Polymerase Chain Reaction (PCR) is an effective laboratory technique for DNA amplification. It used to rapidly create millions to billions of copies of a specific segment of DNA.

1. Assemble all reaction components on ice. Each component should be gently mixed before adding to the reaction in a sterile thin-walled PCR tube. The entire reaction should be mixed again to ensure homogeneity. Collect all liquid to the bottom of the tube with a quick spin if necessary. Overlay the sample with mineral oil if using a PCR machine without a heated lid.
2. Add different components into the sterile thin-walled PCR tube according to the proportion below:

   1. First Round PCR

      10 μM Forward Primer	1μl
      10 μM Reverse Primer	1μl
      DNA	1μl
      One Taq 2X Master Mix with Standard Buffer	25μl
      Nuclease-free water	22μl

   2. Second Round PCR

      UTR mix	3μl
      First Round PCR Product	5μl
      One Taq 2X Master Mix with Standard Buffer	25μl
      Nuclease-free water	17μl

3. Put the tubes into the PCR machine and start it.

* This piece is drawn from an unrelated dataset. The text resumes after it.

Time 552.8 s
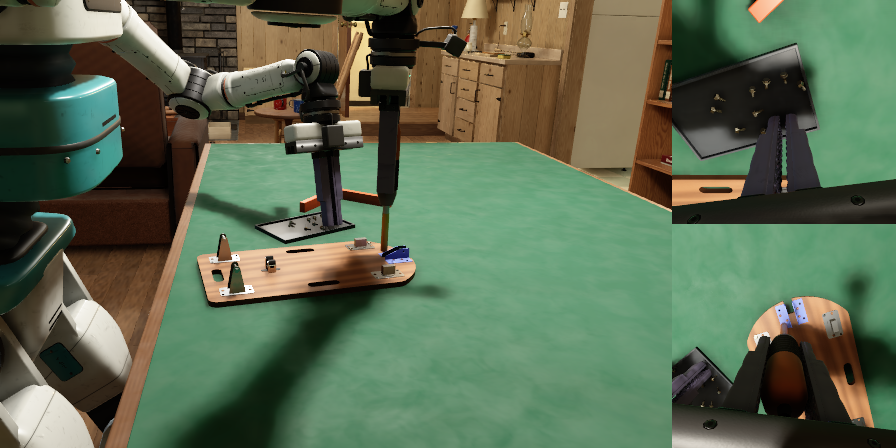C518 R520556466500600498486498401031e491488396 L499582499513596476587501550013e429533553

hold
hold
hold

   Thermocycling condition for a routine PCR

   STEP	TEMP	TIME
   Initial Denaturation	95°C	30 seconds
   25-35 Cycles	95°C 45-68°C* 68°C	15-30 seconds 15-60 seconds 1 minute/kb
   Final Extension	68°C	5 minutes
   Hold	4-10°C

Transformation is the process of introducing foreign DNA — such as a plasmid into a host cell. We used BL21, a type of e-coli. to take up the plasmid and express new genetic material.

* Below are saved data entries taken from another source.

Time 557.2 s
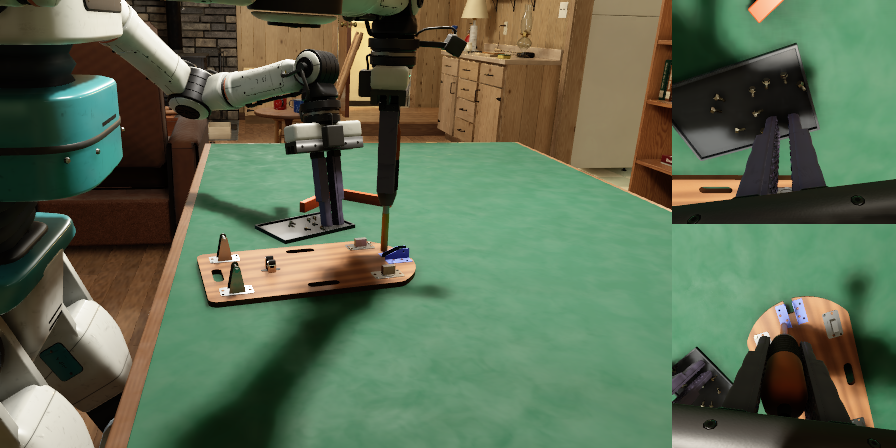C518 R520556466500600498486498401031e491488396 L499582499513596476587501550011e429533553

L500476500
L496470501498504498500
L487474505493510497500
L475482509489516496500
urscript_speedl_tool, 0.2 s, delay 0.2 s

1. Thaw competent cells on ice.
2. Chill approximately 5 ng (2 μl) of the ligation mixture in a 1.5 ml microcentrifuge tube.
3. Add 50 μl of competent cells to the DNA. Mix gently by pipetting up and down or flicking the tube 4–5 times to mix the cells and DNA. Do not vortex.
4. Place the mixture on ice for 30 minutes. Do not mix.
5. Heat shock at 42°C for 30 seconds. Do not mix.
6. Add 950 μl of room temperature media to the tube.
7. Place tube at 37°C for 60 minutes. Shake vigorously (250 rpm) or rotate.
8. Warm selection plates to 37°C.
9. Spread 50–100 μl of the cells and ligation mixture onto the plates.
10. Incubate overnight at 37°C.

Gel electrophoresis is a commonly used laboratory technique that separates charged molecules—such as DNA, RNA, or proteins—based on their size. In this method, an electric field drives the molecules through a porous gel matrix. Smaller molecules migrate faster through the gel's pores, while larger ones move slower, resulting in distinct bands that can be visualized for analysis.

1. Preparation of agarose

   1. Measure 0.3 g agarose powder
   2. Mix agarose power with 30mL 1X TAE buffer with a microwavable flask
   3. Microwave solution for 1 minute. Microwave for longer if there is undissolved agarose powder
   4. Let the agarose solution cool down to about 50°C, about 5 minutes.
   5. Add 3µl GelGreen® Nucleic Acid Gel Stain into the gel solution, and mix them well.
2. Pour the solution into the gel tray. Insert the comb into the top of the gel.
3. Wait for around 15 minutes to let the gel solidify.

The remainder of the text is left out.